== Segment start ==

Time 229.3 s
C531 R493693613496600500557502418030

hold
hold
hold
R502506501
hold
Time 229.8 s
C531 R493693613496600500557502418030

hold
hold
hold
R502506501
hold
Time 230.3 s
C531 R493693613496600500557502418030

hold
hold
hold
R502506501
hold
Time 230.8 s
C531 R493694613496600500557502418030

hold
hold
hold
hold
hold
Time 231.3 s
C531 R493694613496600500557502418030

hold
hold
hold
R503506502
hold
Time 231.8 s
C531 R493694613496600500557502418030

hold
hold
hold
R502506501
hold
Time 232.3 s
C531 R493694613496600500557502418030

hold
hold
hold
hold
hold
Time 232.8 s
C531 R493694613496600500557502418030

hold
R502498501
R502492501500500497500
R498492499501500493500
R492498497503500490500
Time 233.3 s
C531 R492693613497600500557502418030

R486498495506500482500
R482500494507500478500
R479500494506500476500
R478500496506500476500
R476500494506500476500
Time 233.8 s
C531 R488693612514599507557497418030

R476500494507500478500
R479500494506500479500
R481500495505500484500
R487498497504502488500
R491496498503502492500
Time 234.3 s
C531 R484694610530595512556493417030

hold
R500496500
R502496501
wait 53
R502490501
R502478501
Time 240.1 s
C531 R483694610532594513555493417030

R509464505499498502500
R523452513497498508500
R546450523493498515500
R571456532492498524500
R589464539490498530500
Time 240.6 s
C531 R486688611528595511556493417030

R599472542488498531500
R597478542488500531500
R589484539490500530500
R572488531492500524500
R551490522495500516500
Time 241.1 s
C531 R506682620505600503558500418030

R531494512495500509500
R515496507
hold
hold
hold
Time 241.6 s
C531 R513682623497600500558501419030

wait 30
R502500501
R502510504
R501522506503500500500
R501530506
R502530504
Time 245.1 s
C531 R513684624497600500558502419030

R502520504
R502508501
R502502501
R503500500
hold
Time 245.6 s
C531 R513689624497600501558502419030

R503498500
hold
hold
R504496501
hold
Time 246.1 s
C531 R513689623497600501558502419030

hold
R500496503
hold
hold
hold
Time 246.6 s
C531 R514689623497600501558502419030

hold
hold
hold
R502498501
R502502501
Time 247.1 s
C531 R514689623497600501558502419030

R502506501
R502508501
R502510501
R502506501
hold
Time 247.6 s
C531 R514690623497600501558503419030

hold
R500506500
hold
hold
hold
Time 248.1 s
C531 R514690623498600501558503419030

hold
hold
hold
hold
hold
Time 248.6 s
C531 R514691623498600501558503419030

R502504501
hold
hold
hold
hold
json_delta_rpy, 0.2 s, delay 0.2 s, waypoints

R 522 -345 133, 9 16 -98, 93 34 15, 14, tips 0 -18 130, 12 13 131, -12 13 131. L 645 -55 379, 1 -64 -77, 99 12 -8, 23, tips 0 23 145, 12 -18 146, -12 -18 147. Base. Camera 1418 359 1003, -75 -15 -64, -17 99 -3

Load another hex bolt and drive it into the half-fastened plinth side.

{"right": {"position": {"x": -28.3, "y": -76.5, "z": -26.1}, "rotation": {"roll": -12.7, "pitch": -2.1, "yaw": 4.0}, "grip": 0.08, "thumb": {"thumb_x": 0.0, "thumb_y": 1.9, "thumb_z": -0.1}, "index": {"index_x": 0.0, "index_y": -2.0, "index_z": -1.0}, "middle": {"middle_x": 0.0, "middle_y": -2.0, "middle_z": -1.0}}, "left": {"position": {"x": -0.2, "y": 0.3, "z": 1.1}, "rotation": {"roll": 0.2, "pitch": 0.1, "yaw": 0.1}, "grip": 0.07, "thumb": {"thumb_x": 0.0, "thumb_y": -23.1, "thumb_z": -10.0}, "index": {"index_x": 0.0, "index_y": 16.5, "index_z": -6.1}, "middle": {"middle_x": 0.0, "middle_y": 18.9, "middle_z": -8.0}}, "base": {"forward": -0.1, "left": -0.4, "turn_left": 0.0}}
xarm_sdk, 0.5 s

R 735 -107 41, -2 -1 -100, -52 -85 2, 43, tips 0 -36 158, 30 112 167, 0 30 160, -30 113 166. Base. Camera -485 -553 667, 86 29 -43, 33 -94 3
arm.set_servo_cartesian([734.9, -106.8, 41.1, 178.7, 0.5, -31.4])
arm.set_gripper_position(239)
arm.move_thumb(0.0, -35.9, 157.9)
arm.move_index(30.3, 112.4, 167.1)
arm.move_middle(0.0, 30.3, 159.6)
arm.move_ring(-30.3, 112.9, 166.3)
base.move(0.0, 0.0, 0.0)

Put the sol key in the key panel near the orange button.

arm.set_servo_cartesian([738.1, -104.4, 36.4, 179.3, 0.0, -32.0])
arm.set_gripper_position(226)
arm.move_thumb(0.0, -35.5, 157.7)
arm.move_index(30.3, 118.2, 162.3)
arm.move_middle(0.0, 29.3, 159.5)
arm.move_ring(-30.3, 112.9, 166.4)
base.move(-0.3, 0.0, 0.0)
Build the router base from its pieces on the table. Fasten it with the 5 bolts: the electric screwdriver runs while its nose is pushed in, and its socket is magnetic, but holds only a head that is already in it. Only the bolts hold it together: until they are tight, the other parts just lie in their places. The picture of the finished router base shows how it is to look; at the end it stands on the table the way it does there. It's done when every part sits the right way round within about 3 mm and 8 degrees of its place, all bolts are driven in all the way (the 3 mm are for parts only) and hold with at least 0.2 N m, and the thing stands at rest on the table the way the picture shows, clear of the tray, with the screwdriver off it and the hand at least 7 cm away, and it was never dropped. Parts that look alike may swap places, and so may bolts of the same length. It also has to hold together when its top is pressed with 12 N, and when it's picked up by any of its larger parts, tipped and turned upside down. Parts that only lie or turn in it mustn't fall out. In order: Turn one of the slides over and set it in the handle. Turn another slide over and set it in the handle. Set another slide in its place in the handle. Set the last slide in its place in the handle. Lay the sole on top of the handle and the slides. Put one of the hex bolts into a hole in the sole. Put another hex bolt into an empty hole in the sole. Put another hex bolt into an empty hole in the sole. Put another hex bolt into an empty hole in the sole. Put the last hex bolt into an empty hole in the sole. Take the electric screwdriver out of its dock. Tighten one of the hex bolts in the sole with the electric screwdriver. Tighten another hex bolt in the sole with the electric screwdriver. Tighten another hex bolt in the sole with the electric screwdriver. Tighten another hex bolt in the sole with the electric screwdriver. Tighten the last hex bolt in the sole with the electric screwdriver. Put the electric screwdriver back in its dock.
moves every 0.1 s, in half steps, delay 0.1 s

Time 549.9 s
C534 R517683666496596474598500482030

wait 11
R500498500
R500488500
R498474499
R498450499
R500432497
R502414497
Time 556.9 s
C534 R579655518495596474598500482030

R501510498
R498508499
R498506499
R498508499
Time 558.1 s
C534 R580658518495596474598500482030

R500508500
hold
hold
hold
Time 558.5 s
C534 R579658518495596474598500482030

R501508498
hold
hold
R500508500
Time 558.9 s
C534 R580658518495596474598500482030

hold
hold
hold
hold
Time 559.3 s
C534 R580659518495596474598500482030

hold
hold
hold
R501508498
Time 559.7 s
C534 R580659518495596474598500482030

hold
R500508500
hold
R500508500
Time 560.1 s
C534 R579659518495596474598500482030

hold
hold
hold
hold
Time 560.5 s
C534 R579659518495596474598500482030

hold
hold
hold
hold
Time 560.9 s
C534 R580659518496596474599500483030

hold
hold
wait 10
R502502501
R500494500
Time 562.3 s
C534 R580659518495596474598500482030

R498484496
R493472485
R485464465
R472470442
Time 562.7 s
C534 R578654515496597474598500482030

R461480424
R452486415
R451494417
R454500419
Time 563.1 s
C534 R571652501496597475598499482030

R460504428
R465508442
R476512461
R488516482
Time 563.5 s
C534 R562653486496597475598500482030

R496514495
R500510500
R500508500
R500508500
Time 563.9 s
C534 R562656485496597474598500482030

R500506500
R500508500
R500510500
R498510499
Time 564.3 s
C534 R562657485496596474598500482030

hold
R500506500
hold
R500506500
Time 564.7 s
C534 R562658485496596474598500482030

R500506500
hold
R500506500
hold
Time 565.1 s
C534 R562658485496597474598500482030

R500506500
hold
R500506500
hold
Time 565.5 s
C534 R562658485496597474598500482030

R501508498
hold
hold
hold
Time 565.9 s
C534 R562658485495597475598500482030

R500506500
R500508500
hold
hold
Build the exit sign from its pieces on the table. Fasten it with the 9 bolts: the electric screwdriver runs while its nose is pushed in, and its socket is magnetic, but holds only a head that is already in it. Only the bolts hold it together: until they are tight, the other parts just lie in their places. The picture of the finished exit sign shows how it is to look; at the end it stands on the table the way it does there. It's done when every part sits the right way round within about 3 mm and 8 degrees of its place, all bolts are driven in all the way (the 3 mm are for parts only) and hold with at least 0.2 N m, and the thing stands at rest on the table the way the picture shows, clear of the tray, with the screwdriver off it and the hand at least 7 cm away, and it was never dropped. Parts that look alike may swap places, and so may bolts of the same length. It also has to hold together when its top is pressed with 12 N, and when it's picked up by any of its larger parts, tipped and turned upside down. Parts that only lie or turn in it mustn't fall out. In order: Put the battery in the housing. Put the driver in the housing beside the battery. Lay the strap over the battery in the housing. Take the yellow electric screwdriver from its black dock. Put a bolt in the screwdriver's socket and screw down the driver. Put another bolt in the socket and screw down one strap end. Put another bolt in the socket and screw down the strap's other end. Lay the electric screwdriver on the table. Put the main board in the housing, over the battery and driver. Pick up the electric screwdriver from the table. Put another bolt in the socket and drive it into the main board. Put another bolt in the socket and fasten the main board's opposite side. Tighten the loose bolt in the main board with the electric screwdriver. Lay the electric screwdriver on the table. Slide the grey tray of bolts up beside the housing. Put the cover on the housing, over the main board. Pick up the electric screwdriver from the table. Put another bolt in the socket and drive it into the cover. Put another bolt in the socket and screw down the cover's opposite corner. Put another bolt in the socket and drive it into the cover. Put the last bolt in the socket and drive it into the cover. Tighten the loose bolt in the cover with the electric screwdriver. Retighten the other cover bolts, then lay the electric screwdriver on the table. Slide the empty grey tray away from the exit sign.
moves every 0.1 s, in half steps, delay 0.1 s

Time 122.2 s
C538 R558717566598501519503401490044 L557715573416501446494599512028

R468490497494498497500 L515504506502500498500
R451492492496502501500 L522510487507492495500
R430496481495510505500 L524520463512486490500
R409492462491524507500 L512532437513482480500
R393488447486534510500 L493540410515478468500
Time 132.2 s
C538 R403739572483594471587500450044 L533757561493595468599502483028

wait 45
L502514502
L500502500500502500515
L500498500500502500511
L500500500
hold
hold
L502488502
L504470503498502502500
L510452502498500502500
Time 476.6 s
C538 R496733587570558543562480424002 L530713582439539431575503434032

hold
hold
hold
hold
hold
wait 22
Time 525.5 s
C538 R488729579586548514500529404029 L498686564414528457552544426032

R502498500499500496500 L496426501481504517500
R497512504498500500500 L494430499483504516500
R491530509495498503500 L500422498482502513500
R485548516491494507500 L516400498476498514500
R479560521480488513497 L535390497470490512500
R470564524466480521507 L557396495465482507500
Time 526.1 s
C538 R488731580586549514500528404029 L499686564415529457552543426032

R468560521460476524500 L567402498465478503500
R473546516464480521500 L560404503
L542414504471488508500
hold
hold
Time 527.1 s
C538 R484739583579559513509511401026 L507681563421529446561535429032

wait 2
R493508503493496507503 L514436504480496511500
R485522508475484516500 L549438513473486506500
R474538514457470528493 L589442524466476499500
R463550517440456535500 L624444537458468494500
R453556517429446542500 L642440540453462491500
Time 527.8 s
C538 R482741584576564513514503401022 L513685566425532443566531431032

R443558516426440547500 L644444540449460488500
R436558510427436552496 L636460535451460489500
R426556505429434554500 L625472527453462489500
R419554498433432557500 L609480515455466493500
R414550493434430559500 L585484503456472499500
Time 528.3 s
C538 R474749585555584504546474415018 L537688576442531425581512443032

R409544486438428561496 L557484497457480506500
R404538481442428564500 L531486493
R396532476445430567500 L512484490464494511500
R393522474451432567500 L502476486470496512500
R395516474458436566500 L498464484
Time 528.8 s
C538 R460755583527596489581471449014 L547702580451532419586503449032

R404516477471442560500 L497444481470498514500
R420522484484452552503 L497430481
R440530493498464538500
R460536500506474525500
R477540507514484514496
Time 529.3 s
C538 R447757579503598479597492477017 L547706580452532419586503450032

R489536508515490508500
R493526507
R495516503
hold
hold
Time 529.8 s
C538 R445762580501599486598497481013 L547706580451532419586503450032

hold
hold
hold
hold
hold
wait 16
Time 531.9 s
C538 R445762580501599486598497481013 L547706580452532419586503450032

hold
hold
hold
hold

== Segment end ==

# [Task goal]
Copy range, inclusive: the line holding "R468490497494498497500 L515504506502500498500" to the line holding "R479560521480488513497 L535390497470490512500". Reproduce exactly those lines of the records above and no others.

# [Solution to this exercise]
R468490497494498497500 L515504506502500498500
R451492492496502501500 L522510487507492495500
R430496481495510505500 L524520463512486490500
R409492462491524507500 L512532437513482480500
R393488447486534510500 L493540410515478468500
Time 132.2 s
C538 R403739572483594471587500450044 L533757561493595468599502483028

wait 45
L502514502
L500502500500502500515
L500498500500502500511
L500500500
hold
hold
L502488502
L504470503498502502500
L510452502498500502500
Time 476.6 s
C538 R496733587570558543562480424002 L530713582439539431575503434032

hold
hold
hold
hold
hold
wait 22
Time 525.5 s
C538 R488729579586548514500529404029 L498686564414528457552544426032

R502498500499500496500 L496426501481504517500
R497512504498500500500 L494430499483504516500
R491530509495498503500 L500422498482502513500
R485548516491494507500 L516400498476498514500
R479560521480488513497 L535390497470490512500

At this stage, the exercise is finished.